When I was in engineering school and wanted to get some serious data crunching done (shout out to Patran/Nastran aficionados), I would go downstairs to the lab and chat up Harvey. He owned the interface to the powerful and expensive mainframe, and nothing was going to get slotted in or processed without the blessing of this high priest of what, at the time, was Big Data. As much as I liked Harvey, boy am I glad that times have changed. But the advent of better number-crunching technology hasn’t happened overnight.

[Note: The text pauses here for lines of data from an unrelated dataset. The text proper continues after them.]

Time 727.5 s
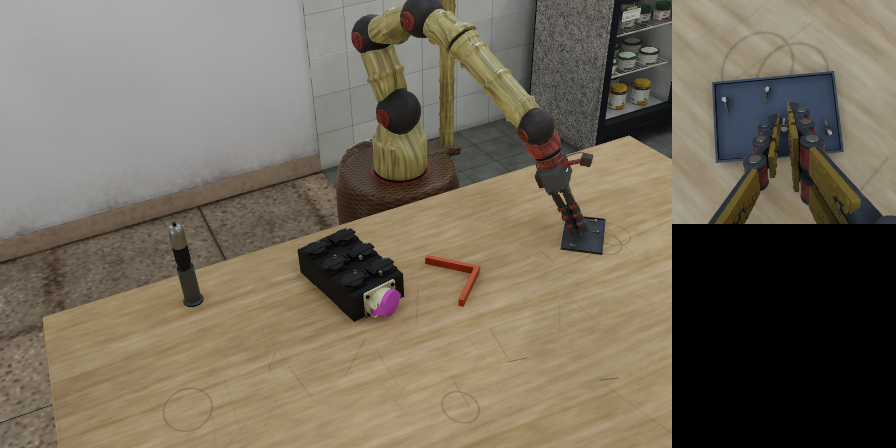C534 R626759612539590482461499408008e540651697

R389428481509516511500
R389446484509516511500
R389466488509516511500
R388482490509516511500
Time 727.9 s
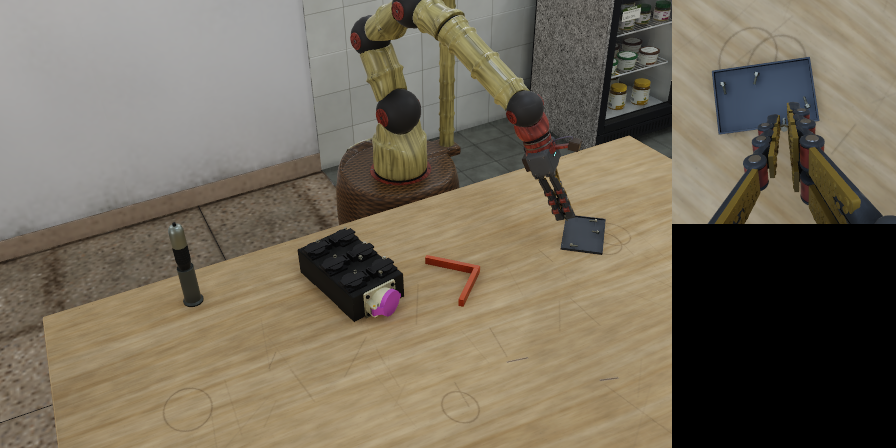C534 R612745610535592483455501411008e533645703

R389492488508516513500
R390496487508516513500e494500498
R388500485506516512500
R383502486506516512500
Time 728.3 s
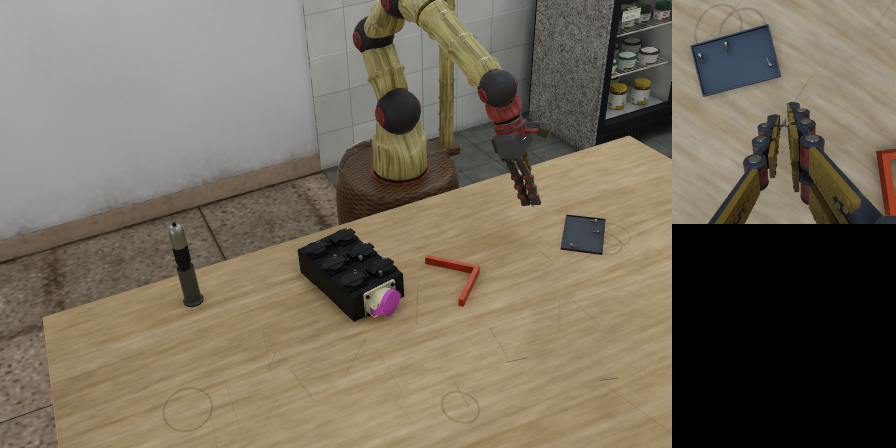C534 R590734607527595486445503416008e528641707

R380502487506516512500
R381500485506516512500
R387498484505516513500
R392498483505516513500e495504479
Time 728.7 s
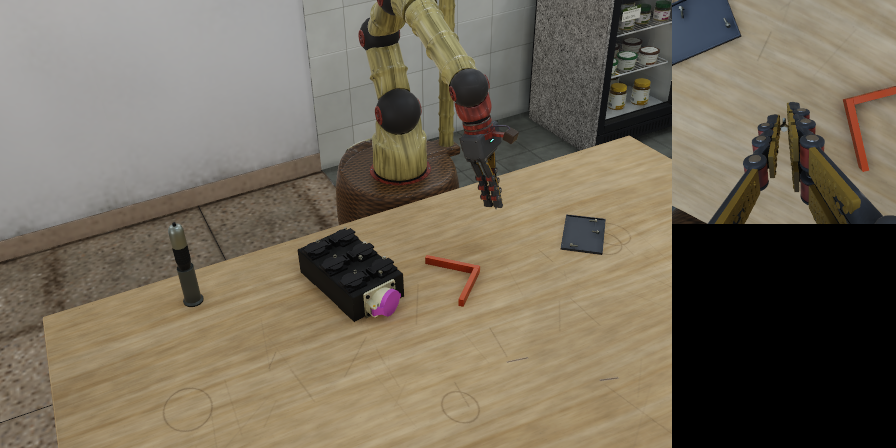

First Wave — Easier Data Access
The democratization of data access within the business has been years in the making. Whereas 20 years ago there were a limited number of databases that were often run on large systems and had high barriers/licenses to start using (by people with advanced SQL training), the world has been evolving in a number of different directions. With the advent of MySQL in the mid-1990s, it became free and easy to get started on storing data, even with a minimum of relational database knowledge. MySQL then went on to power much of the website revolution in the late 90s.

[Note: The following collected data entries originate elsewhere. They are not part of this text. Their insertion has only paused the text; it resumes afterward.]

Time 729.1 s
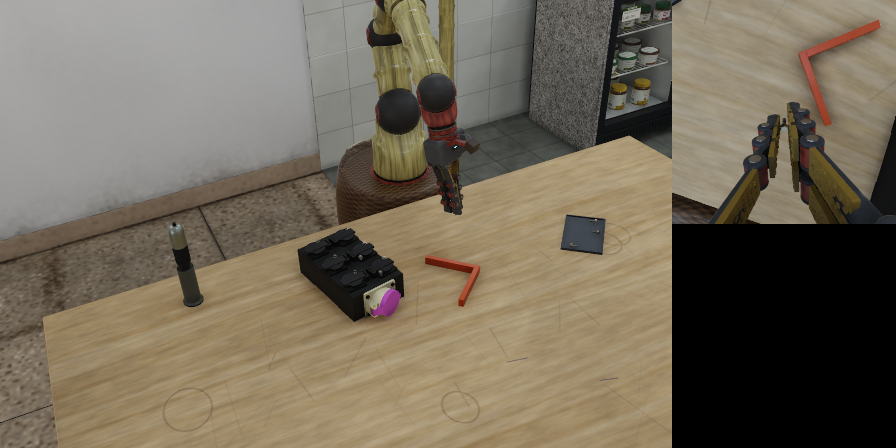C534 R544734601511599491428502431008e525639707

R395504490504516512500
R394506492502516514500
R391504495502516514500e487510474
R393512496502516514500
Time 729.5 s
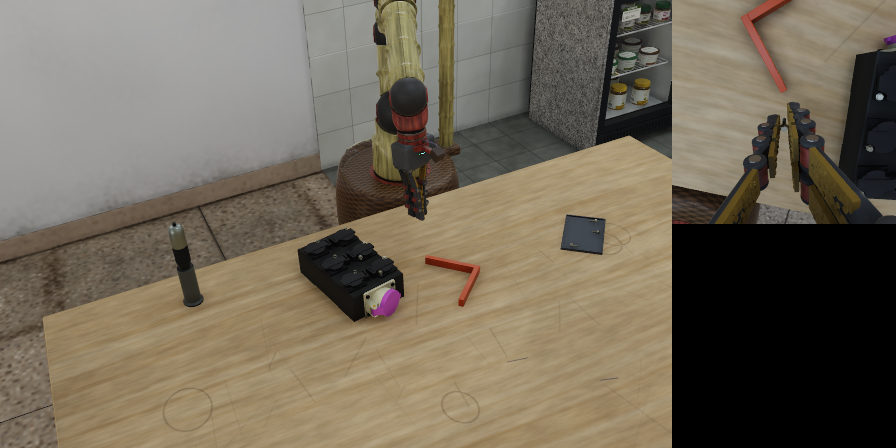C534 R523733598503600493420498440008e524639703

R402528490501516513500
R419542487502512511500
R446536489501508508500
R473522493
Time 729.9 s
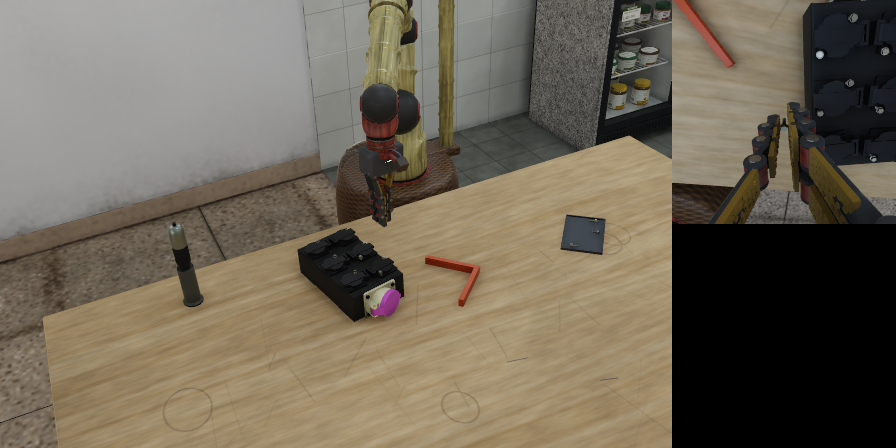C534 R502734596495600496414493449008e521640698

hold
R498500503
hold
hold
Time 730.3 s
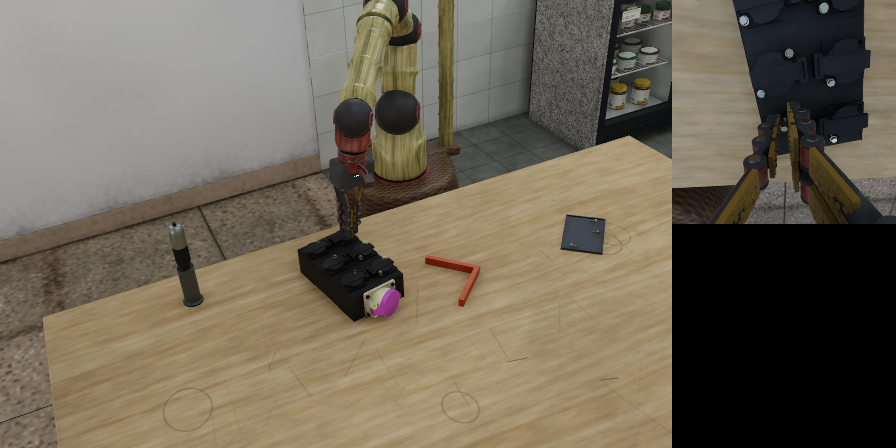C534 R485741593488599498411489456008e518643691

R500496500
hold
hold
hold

Second Wave — Cost Effective, Powerful Processing
Just as the first wave was starting to build, the need for a second wave was already starting. While it became easier to stand up and start a website and its underlying database, the explosive growth of the internet was starting to lead to other issues. Trying to find ways to index and search all the content being created was a daunting task. The major search engines such as Yahoo and Google were struggling with traditional ways of searching stacks of data. So instead of indexing every piece of hay in the proverbial haystack, they found ways to break it up and “mapreduce” it over several batches. The foundations for Hadoop came out of these efforts along with the work on Nutch by Doug Cutting.

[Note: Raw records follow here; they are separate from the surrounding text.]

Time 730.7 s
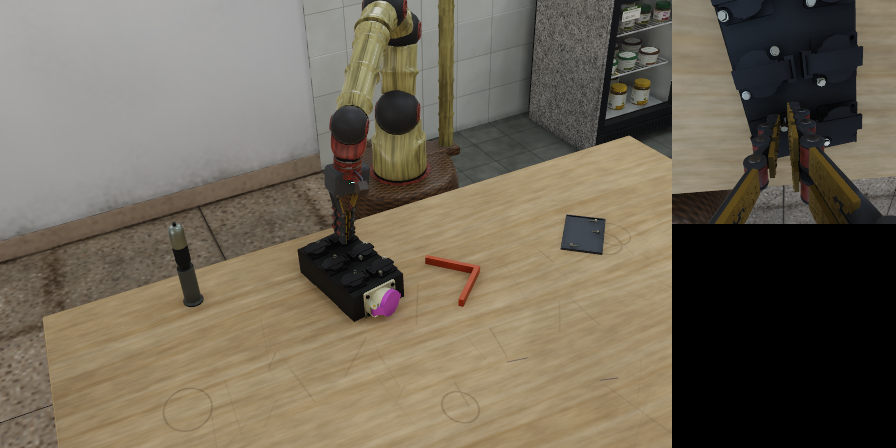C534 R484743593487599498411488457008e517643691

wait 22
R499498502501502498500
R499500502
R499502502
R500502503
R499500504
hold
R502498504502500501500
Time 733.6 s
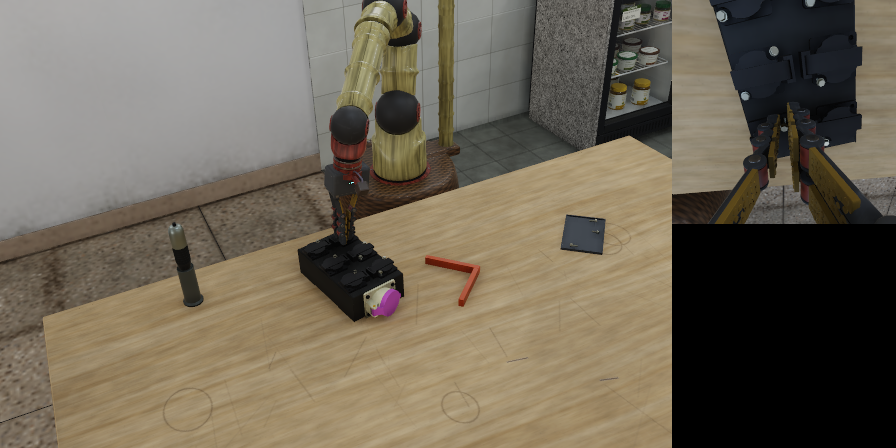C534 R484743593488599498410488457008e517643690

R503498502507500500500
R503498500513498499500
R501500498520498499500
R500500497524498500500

Wave Three – The Bridge to Easy and Powerful
While cost effective and easy access sound great, this democracy presents opportunities and challenges since most existing data is already on legacy SQL systems. On the one hand, there are powerful new ways to combine NoSQL, SQL, and Hadoop for new areas such as IoT, as Matt Asay points out. On the other hand, there is now a modern Data Supply Chain (as Dan Woods notes) that must be put into place to manage all of this. That complexity can be intimidating for data architects, who only a decade ago were focused primarily on SQL and didn’t have to piece together NoSQL and Hadoop as well.